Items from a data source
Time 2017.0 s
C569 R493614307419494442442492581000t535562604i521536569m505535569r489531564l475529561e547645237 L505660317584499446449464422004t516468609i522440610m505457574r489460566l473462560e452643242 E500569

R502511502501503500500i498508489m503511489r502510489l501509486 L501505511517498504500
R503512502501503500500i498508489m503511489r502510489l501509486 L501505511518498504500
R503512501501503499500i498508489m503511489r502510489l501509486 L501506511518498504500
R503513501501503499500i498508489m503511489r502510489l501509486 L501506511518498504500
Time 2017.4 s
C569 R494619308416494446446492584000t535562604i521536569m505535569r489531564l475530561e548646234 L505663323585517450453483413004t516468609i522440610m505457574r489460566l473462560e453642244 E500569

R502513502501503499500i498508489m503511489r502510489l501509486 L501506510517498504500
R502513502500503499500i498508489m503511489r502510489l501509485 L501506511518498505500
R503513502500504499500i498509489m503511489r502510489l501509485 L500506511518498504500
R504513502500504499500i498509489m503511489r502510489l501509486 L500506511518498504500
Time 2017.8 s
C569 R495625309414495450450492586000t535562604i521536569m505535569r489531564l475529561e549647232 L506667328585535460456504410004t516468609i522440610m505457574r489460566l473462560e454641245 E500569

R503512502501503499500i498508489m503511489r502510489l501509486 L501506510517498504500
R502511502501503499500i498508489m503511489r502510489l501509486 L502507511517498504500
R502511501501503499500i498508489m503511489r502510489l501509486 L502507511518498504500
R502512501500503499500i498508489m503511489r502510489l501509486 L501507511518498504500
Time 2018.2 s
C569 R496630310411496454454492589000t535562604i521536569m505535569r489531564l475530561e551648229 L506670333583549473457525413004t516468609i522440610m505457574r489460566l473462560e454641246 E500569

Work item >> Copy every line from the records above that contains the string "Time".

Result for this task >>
Time 2017.0 s
Time 2017.4 s
Time 2017.8 s
Time 2018.2 s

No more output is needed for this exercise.